Però… la stessa mail può essere mandata a due, tre, trenta… destinatari. Senza fatica, senza spesa. In un click. Ci sono tanti programmini gratuiti per creare una vera newsletter. Siamo passati quasi senza accorgercene ad una comunicazione di tipo broadcasting. È un po’ più complicato, ma sempre alla portata di chiunque, creare una mailing-list. Ciò che ognuno dei corrispondenti scrive, viene letto automaticamente da tutti gli iscritti. È una cosa che con la posta normale non si potrebbe fare – neanche usando un pacco così di francobolli. Siamo passati all’agorà. Tutti parlano con tutti, tutti leggono ad alta voce sulla pubblica piazza le lettere che hanno ricevute e spedite. Questo non ha più niente a che vedere con la vecchia lettera, il francobollo, l’indirizzo svolazzante…

Internet è stata inventata per questo, non per altro. Tutti sono in contatto con tutti. È così che funziona.


Riassumendo:

  1. Stampa: comunicazione unidirezionale, pubblica, da uno (pochi) a molti.
  2. Posta: comunicazione bidirezionale, riservata, da uno a uno.
  3. Internet: comunicazione, tendenzialmente pubblica, da tutti a tutti.

La comunicazione informatica può essere inclusa nei due sistemi precedenti, a patto però di limitarne enormemente le potenzialità.

Le regole fissate nell’800 per le forme 1 e 2 non si adattano alla comunicazione di tipo 3. Sarebbe come costruire il Codice della Strada partendo da norme emanate al tempo in cui si trasportavano le merci su carovane di muli attraverso i valichi transalpini.

Le potenzialità tecniche prima o poi abbattono le normative irrazionali. Con l’invenzione dell’automobile, abbiamo un sistema di trasporto molto più veloce di un mulo. Certo, è necessario imporre, per esempio, un limite di velocità. Ma deve essere un limite coerente con le caratteristiche tecniche del mezzo che vogliamo regolamentare.

C’è una strada in mezzo alla campagna, un bel rettilineo di quattro corsie, pulito, con le righe bianche verniciate di fresco, senza ostacoli.
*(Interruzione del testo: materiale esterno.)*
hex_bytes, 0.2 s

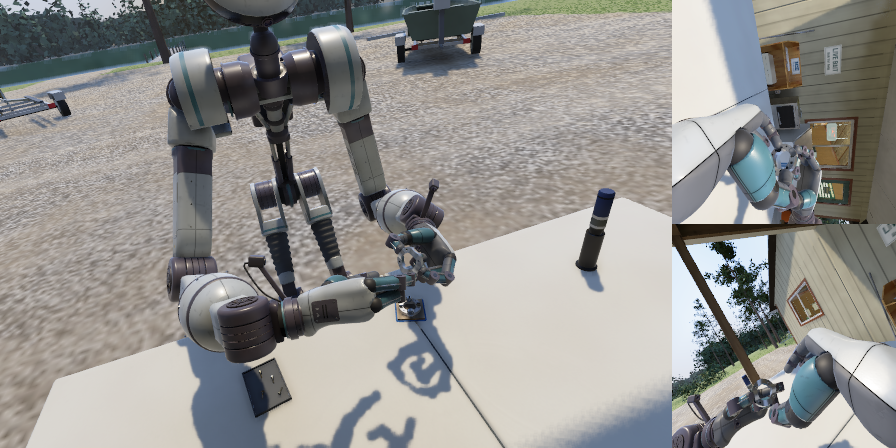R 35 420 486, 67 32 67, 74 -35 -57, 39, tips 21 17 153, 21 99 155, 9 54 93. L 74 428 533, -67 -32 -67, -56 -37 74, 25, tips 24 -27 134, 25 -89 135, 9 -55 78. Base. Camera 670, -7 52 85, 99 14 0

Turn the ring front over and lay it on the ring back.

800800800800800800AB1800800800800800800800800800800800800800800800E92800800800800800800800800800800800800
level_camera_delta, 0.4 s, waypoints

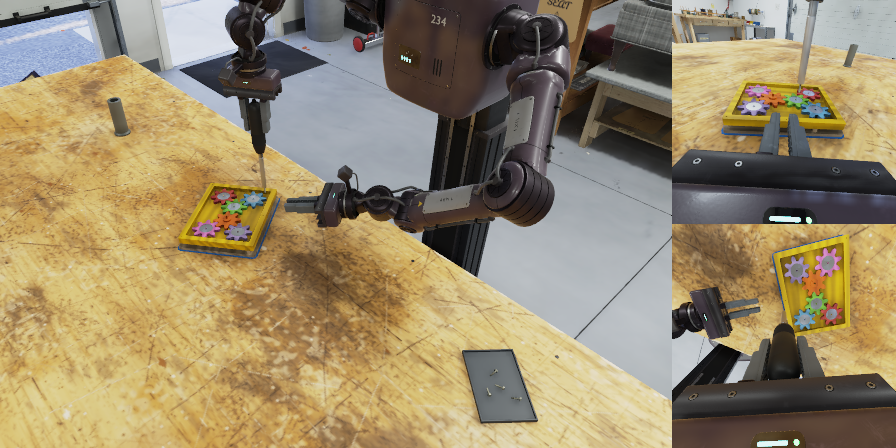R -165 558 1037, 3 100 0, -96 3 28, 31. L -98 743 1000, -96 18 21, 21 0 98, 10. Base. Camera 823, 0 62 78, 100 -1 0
Il limite è di 90kmh. Vabbe’, non pretendiamo che andiate proprio ai 90, magari si spinge un po’, ai 100, ai 110… Chi non l’ha fatto. Ma se tirate fino ai 220, 240, 260, siete proprio dei pazzi. 90 è un limite ragionevole.

Ecco, in quel rettilineo dove tutti vanno a 90 all’ora, o poco più, improvvisamente compare un cartello: LIMITE 20KMH. È una follia. Nove su dieci proseguono senza badarci. “C’era il limite? Ah sì? tu l’hai visto? E di quanto?” Uno su dieci si butta sul freno, inchioda, e si fa tamponare violentemente da quelli che vengono dietro. Un disastro.

È inutile dire: se tutti avessero rispettato il limite non sarebbe successo niente. Invece è successo. Le automobili esistono, e finché non avremo un sistema di trasporto migliore, ci teniamo quelle. Sono state fatte per viaggiare più velocemente di un mulo – anche di un mulo da corsa che va a 20kmh. Non le possiamo disinventare. Non possiamo trasformare il traffico in un’assurdità tecnica solo perché il sindaco di un piccolo comune ha le paranoie.